China Railway Group Limited (China Railway), the listed subsidiary of the China Railway Engineering Corporation, anounced late Thursday that its net profits surged 9.94 percent year on year in 2012 thanks to increasing orders.
The Beijing-based company, whose parent company is China's largest civil construction company directly supervised by the cabinet, saw its net profits rise 9.94 percent year on year to 7.35 billion yuan (1.17 billion U.S. dollars), according to its annual report filed with the Shanghai Stock Exchange.
The company's total business revenues increased 5 percent to 482.69 billion yuan, with basic earnings per share up 12.9 percent to 0.35 yuan, the company said.
The value of the company's total assets amounted to 550.73 billion yuan, an increase of 17.49 percent from the previous year.
China Railway attributed its rising revenues to growing new orders and the timely completion of its projects.
The new contracts the company signed in 2012 were valued at 731 billion yuan, up 28.1 percent year on year, according to the annual report.
Industry insiders said robust fixed-asset investment in railways during the second half of last year greatly improved the company's performance from the first half, when its net profits dipped 2.18 percent year on year.
During the second half, the now-defunct Ministry of Railways raised the sector's yearly target for fixed asset investment three times.

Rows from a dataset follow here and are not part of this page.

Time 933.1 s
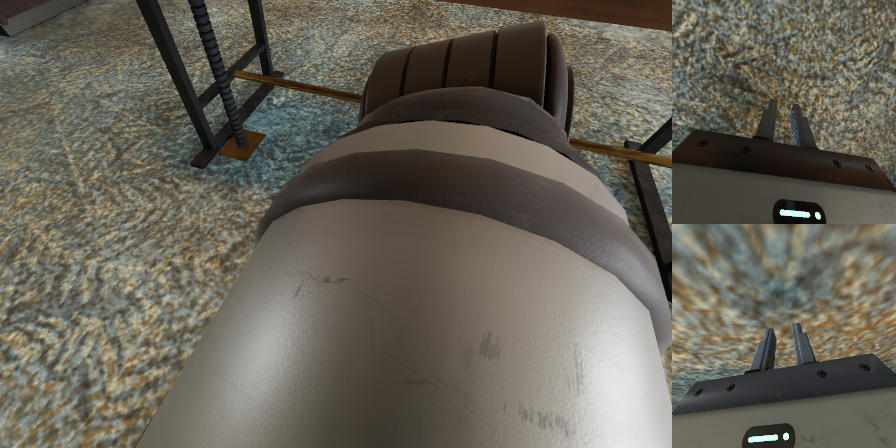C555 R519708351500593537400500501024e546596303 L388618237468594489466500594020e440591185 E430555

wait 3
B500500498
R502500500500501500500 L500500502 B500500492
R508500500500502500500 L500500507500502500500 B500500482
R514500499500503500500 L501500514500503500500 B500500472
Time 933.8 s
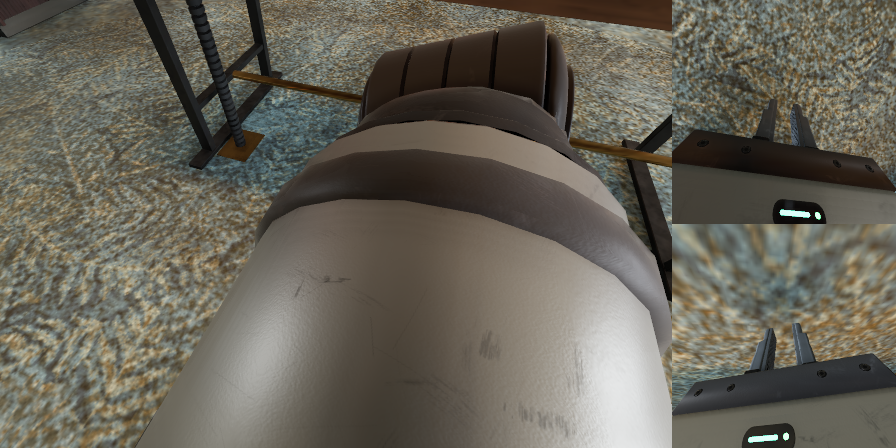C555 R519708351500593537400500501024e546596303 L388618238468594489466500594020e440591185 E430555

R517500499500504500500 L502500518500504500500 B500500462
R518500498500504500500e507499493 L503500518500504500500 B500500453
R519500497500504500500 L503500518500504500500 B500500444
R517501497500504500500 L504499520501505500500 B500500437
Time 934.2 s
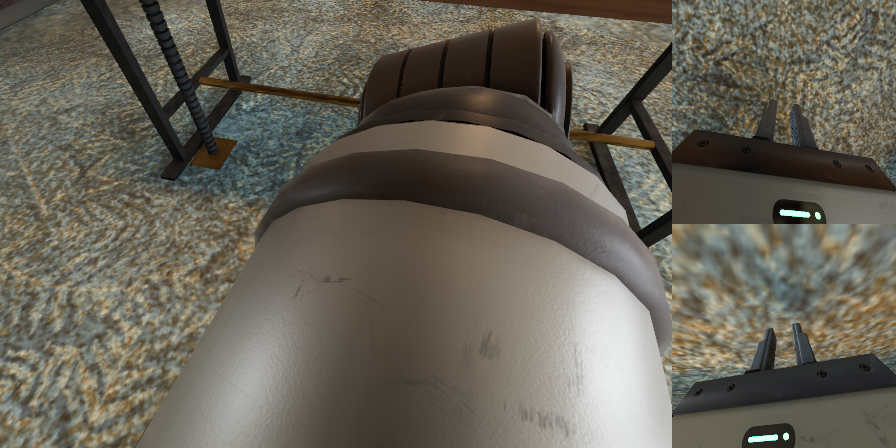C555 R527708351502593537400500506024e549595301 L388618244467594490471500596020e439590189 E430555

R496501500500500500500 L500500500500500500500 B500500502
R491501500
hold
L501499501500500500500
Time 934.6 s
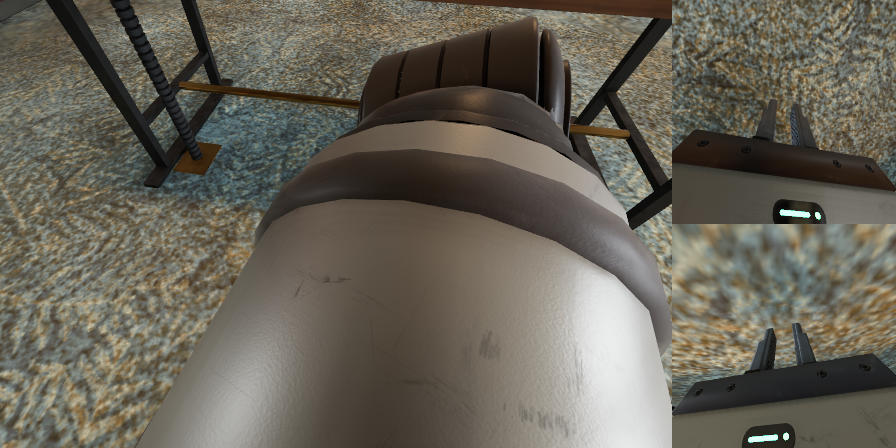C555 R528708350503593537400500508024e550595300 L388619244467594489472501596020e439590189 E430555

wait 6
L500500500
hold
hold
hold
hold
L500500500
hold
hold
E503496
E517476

In December alone, the railway sector received a total fixed asset investment of 124 billion yuan, according to calculations done by the Shanghai Securities News based on ministry data.
China Railway predicted it will earn 455.3 billion yuan of operating revenues in 2013, buoyed by the recovering economy and favorable policies, including a strong urbanization drive.
The company's stock rose 1.08 percent to 2.82 yuan per share as of 10:40 a.m. Friday.